The best part of being a journalist is not the writing. It’s meeting different people and finding out what makes them tick. And sometimes, when you’re lucky, you get to meet and interview someone who inspires you and makes you fall in love with your job, all over again. For me, Sujata Day was one of those people. If you’re familiar with Issa Rae’s American comedy web series, The Misadventures of Awkward Black Girl and HBO show Insecure then you’ll know Sujata. Witty, clever and disarmingly down-to-earth, Sujata is a powerhouse of talent as an actor, writer and director. So much so, that her first feature length film - she wrote, directed and acted in it - made waves on the film festival circuit and is now on Netflix.

Titled Definition Please, it is a comic and feel-good yet nuanced portrayal of ordinary suburban, south Asian life in America. In the film, when we meet Monica Chowdry in 2005, the eight-year-old is on top of the world as champion of Scribbs National Spelling Bee. Fast-forward to present day and grown-up Monica (Sujata’s character) is still living at home in Greensburg, Pennsylvania with her ailing mom Jaya (Anna Khaja), making a living tutoring a new crop of future overachievers while hesitating to make any big moves in her own life. Monica faces an unwelcome disruption in her mundane routine when her older brother Sonny (Ritesh Rajan) reappears from out of the blue. A sweet-natured, fitness-obsessed goofball, Sonny blithely refuses to address his bipolar disorder, and Monica is wary of embracing his presence lest they repeat past traumas. So what inspired her to write the film?

“The initial inspiration was me winning my fourth grade Spelling Bee. And then I went on to regionals, and I lost in the first round on the word radish. I spelled it with two D’s instead of one. It was pretty devastating. And I've obviously remembered that for the rest of my life.” Core memory established, I say and she gives a hearty laugh. “Yes, yes. And then in 2015, I was in the Upright Citizens Brigade comedy sketch writing class. And we had to write new sketches every single week. So one week, one of my sketches was titled, ‘Where are they now? Spelling Bee winners.’ And if you Google, the former Spelling Bee winners, they're all very successful. They're NASA scientists. They are designing robots. They're champions on the World Poker.”

Or like Sujata, on Netflix.

“And the punchline of my sketch was that there was a young woman who didn't grow up to live up to her potential. And she's still living at home. And she's kind of a bomb, and smoking weed, just kind of partying and stuff. So it was in late 2016, I I did the Sundance screenwriting lab, and then in early 2017, went to Sundance Film Festival for the first time, and my friend Justin Chan's film Geek was playing there, premiering. And I was blown away by his film, so I cornered him at his party, and I asked him how you got it made. And he said, I just asked my friends and family for money, and we just shot it ourselves. And I was like, cool. That's what I'm going to do.”

A still from the film, Definition, Please

And she did.
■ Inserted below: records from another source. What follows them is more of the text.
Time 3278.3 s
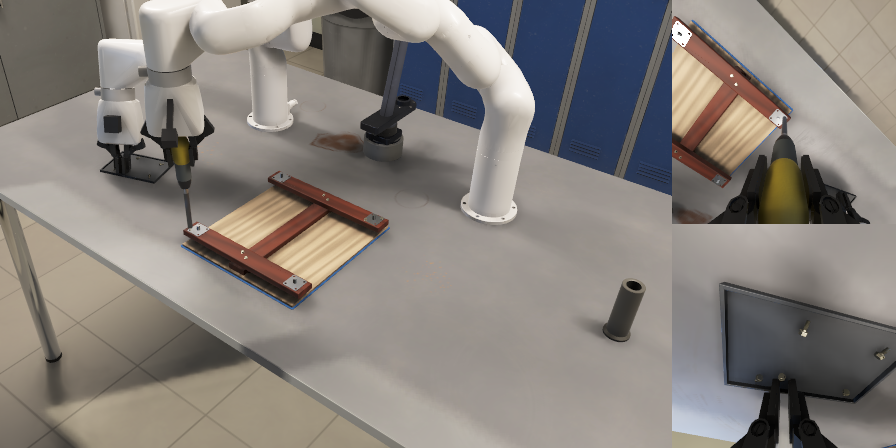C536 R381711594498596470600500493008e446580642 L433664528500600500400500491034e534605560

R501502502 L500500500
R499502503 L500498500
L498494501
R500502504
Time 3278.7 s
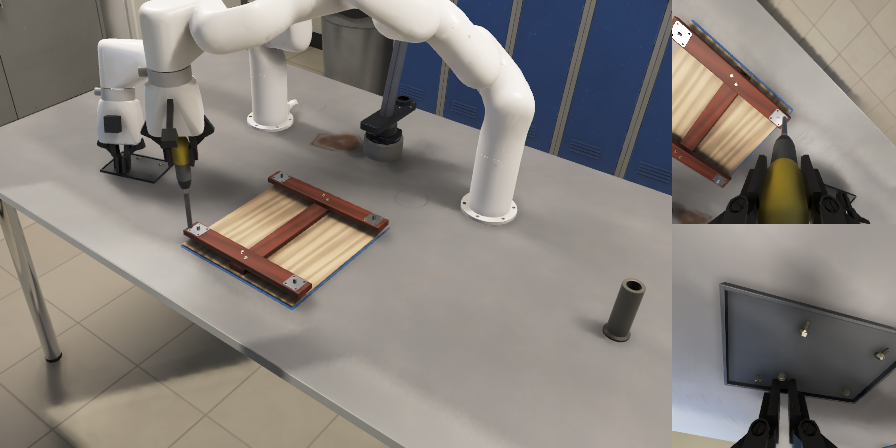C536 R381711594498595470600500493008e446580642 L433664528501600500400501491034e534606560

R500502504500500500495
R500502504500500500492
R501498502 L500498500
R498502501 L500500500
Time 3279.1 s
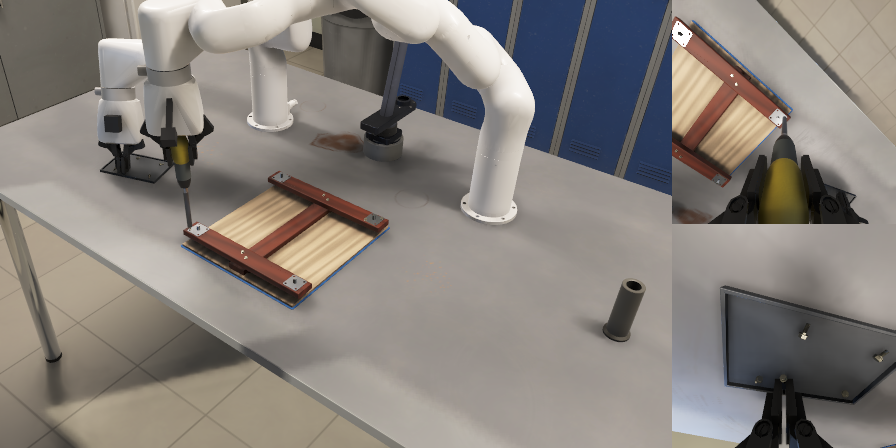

In 2017, she started writing the feature film version of Definition, Please, based just on that four page sketch that she had written for comedy class. “And I took that initial idea of a former spelling bee champion, who doesn't live up to her potential and expanded it and asked the questions of, okay, why, what what's going on in her life that makes her not want to move on to the next stage?” she says. “And I answer that question with oh, it's her relationships with her family. She has to figure that out before she can. She has to clear her mind with that, before she can take the job.”
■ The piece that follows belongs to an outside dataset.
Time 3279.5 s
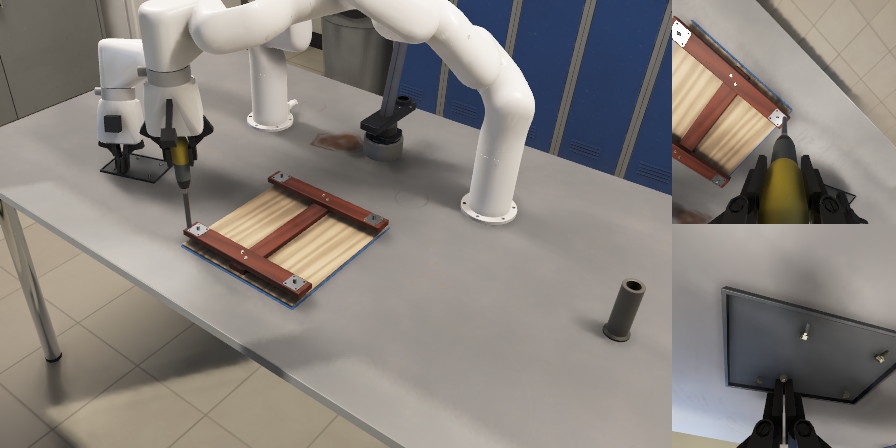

It’s a familiar issue for many south Asians. With family being such a core part of the culture, for many, life doesn’t start until family is appeased. Armed with her first draft - which took just 8 months to write, Sujata returned to where it all began. “I went back to Sundance Film Festival,” she says. “This time with HBO. And Justin's next film Purple was playing there. And I yelled at myself, because I was like, oh, Justin’s done two movies in two years, and I have zero. So that's where I made the decision to make Definition, Please. And we were gonna shoot it in the summer of 2019. And we made it happen.” And it was all self-financed.
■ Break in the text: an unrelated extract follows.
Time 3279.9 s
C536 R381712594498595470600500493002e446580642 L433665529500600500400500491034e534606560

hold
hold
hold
A still from the film, Definition, Please.

She explains: “In 2019 when I was at Sundance, and I made that decision, something serendipitous happened. I got this email from my agent saying that one of my television shows that I had previously sold was caught up in a big studio merger and they were returning the rights of the show back to me, along with a huge check. And I was like, great. I'm gonna put all of this money into my film. So I was the first investor into Definition, Please. And then after that everyone I would have coffee with or lunch with, I would say, ‘hey, I'm raising money for my film. Do you want to put money into my film? Or do you know any friends or family that would be interested?’ And generally, you know, I'm friends with a lot of actors, we don't have like, a tonne of money. So, they would be like, ‘oh, well, I can't. But I have a cousin, who's in finance.’ And these are all brown people, by the way, they say, ‘I have a cousin who's a dentist, or my brother's a doctor, and this person's in finance.’ So they would connect me to these other people within our community, which was really cool, who actually were excited about the project, and wanted to see themselves on screen. And so that's how I raised the rest of the money.”

In a way, her story is the quintessential American dream and an example of what backing yourself and having tenacity can really achieve. But Sujata’s character Monica, she says is “stuck in a state of arrested development. This film leads you to believe that Sonny is the one with the mental health problems, but Monique has also got issues of her own. And, it's a lot more subtle, but it's like, she's stuck. She sees the world through these definitions. She's not good with interactions with strangers. And so I wanted to showcase that in a subtle way as well. And of course, her mom, Jaya also has her own issues. And you're like, oh, all three of these people are actually dealing with their own version of mental health.”

A still from the film, Definition, Please.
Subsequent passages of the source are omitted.